Lowell replied. Felter looked at him and shook his head.

  “You’re amazing,” he said. “Amazing. That came out anti-Semitic.”

  “Well, screw you,” Lowell said. “I was simply trying to be charming.”

  “If you’re trying to be charming, you want something,” Felter said.

  “Right,” Lowell said.

  “That figures, that figures,” Felter said. “What?”

  “I was dealing with one of your pals today,” Lowell said.

  “Oh?”

  “Yeah. He came into my office, looked under the desk and in the wastebaskets to see if any Russians were lurking about, and flashed his badge on me.”

  “What kind of a badge?” Felter asked.

  “CIC.”

  “Craig, I have nothing to do with the CIC. You know that.”

  “Creepy little bastard, drunk with authority,” Lowell said. “He was asking questions about a friend of mine.”

  “What friend?” Felter asked.

  “I want to know why he was asking the questions,” Lowell said. He reached in his pocket and handed over a slip of memo paper. “That’s the name.”

  “And what am I supposed to do with this?”

  “Find out what kind of trouble my friend is in, and what I can do to help,” Lowell said.

  “You know I can’t do anything like that!”

  “Yes, you can. You may not want to, but you know you can.”
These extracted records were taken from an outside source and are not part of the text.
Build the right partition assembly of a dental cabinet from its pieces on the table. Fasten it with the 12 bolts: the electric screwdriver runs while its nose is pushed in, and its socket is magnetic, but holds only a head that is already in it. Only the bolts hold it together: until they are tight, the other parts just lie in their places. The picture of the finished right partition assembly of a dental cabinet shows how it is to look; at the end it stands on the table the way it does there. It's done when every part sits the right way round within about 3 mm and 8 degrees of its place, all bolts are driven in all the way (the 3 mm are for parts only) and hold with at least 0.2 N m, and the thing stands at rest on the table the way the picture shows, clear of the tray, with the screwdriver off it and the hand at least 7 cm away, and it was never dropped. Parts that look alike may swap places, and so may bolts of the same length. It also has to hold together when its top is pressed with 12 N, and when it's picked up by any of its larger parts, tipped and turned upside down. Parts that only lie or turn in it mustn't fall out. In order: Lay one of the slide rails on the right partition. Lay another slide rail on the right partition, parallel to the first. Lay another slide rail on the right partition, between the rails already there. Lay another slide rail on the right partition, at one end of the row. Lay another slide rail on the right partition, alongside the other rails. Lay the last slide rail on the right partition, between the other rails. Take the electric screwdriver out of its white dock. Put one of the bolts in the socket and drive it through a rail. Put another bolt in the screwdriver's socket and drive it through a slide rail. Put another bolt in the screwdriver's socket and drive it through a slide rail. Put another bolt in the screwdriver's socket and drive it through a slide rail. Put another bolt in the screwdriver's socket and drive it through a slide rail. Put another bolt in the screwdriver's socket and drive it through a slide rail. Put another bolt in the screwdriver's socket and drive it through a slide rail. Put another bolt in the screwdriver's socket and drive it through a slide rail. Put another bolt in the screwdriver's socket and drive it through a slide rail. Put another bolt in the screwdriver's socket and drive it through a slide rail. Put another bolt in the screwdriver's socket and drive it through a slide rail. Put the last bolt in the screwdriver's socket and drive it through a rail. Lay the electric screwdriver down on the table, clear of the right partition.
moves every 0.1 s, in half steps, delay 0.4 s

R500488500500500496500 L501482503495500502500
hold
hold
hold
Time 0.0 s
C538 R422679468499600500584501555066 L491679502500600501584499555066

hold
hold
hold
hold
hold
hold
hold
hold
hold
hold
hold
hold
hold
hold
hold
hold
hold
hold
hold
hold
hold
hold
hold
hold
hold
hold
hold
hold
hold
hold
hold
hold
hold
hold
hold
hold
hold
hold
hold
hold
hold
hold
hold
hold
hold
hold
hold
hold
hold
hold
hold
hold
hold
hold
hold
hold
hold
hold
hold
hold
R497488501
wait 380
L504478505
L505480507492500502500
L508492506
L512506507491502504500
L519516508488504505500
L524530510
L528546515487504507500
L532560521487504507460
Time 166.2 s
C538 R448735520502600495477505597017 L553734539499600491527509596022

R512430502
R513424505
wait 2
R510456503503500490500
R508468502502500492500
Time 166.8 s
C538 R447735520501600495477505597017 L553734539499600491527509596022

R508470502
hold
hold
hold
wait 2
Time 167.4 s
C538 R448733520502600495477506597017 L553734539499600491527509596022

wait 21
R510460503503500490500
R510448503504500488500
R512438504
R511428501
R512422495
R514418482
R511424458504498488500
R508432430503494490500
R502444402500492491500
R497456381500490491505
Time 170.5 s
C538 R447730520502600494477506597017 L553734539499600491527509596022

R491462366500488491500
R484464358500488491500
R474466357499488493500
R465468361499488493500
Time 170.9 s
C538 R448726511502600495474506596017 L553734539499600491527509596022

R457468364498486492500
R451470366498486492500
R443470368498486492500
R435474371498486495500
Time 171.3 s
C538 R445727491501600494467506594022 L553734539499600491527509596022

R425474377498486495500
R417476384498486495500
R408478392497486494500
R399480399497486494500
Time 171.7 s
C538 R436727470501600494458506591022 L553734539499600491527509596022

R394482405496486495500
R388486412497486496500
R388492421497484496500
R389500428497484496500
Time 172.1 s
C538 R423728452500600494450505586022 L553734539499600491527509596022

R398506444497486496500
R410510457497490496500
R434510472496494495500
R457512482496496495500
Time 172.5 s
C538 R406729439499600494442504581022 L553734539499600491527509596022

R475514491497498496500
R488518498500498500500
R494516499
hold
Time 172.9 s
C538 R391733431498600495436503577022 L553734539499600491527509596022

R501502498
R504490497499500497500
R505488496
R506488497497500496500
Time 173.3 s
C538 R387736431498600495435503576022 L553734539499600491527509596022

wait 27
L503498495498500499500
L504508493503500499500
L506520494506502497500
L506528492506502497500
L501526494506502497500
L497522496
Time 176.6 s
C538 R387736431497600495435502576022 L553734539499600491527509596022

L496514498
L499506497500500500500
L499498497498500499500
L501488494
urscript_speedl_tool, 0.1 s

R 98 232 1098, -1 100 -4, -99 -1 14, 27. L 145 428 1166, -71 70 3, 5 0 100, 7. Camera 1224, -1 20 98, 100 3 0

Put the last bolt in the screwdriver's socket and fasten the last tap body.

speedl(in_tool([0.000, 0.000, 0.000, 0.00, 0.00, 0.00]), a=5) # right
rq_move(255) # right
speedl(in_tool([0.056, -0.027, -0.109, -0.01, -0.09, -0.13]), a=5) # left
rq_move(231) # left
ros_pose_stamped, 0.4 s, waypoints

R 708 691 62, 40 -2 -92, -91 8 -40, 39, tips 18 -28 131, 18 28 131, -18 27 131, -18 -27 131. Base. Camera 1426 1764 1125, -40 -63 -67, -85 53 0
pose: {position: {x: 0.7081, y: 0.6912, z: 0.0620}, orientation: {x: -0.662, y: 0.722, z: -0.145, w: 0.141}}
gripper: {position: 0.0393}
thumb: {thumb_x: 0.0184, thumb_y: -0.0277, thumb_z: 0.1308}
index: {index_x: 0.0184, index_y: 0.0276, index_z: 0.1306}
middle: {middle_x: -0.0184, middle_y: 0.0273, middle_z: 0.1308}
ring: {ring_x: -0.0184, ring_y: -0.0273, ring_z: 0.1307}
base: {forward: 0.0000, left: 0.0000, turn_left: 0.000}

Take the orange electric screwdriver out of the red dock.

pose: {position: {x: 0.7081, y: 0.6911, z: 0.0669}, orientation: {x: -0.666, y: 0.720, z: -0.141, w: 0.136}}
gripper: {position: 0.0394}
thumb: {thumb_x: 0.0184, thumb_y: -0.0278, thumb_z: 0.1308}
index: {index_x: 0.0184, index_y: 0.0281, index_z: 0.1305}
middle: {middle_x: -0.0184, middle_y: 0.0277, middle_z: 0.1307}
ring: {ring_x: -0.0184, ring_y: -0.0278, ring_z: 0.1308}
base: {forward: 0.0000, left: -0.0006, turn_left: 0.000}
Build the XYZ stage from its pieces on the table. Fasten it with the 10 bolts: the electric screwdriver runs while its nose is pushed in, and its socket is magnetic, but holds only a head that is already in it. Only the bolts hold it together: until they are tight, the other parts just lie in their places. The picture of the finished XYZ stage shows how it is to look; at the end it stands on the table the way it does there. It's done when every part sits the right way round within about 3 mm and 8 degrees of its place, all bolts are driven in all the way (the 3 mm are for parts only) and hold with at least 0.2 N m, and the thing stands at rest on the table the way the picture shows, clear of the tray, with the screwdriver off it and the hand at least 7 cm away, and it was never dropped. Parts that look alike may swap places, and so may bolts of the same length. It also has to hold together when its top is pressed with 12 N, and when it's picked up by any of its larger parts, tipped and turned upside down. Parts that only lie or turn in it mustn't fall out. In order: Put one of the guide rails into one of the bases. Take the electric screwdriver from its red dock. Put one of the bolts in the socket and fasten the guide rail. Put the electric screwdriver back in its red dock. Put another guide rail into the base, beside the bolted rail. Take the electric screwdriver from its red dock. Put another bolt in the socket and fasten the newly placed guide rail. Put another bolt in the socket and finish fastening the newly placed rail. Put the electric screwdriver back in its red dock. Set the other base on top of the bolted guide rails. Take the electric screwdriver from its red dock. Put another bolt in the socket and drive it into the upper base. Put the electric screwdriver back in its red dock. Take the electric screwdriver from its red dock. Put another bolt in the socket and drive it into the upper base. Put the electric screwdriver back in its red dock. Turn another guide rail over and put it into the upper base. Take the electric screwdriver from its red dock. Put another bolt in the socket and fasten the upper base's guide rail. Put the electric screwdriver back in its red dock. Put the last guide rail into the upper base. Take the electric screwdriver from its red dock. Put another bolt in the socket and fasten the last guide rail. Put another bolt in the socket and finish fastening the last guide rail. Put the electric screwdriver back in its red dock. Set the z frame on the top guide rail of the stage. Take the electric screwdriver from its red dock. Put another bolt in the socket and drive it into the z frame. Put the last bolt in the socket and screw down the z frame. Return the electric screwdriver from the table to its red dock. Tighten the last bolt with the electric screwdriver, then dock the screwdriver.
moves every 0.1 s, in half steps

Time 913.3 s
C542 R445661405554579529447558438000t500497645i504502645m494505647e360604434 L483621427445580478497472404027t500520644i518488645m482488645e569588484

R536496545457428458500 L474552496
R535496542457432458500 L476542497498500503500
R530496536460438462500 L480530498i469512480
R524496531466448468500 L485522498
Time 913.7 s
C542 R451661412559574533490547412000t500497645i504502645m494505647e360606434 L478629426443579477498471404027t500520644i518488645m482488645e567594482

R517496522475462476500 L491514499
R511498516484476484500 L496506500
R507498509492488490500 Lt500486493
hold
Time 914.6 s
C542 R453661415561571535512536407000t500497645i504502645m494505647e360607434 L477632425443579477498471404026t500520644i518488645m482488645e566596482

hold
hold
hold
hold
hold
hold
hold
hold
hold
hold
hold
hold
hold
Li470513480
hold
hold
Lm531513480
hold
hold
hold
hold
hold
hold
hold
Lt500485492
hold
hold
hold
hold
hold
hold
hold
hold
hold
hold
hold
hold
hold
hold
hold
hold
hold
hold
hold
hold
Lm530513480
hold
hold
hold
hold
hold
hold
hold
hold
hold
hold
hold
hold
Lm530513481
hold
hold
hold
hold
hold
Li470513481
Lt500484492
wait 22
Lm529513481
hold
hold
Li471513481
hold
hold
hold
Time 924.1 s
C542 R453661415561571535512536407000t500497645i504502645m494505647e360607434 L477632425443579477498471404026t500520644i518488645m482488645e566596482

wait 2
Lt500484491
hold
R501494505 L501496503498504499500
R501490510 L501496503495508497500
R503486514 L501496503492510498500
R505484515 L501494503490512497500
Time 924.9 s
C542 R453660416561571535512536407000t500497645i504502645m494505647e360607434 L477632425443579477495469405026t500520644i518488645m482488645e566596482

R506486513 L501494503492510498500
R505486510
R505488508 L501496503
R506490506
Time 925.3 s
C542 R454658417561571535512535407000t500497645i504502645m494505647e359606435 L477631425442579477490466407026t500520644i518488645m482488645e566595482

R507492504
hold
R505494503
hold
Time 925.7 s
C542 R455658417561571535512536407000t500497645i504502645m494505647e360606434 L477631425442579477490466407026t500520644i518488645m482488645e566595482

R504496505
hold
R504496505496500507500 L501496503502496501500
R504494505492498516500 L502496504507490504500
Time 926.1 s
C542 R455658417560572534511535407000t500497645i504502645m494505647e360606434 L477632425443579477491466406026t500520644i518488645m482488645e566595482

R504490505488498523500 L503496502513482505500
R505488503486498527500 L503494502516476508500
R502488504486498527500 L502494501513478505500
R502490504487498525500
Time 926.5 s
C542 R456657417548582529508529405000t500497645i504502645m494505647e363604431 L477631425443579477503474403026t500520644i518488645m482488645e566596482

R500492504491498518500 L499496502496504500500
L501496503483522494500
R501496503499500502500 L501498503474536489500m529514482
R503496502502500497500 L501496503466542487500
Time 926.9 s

  “You can’t believe I would even think about doing something like that,” Felter said.

  “Get on the goddamned phone and call somebody up,” Lowell said.

  “I’ll tell you what I’m going to do,” Felter said. “I’m going to go upstairs and take a shower. And I’m going to even forget that you asked me what you did.”

  “Kiss my ass, Sandy,” Craig Lowell said. He stood up, and put his drink down.

  “You’re not leaving!” Sharon Felter said. There was an awkward silence. Sandy saw that Sharon was close to tears.

  “No, of course not,” Lowell said, after a moment.

  “I’ll make us another drink,” Sharon said. Lowell saw that Sharon’s glass was empty.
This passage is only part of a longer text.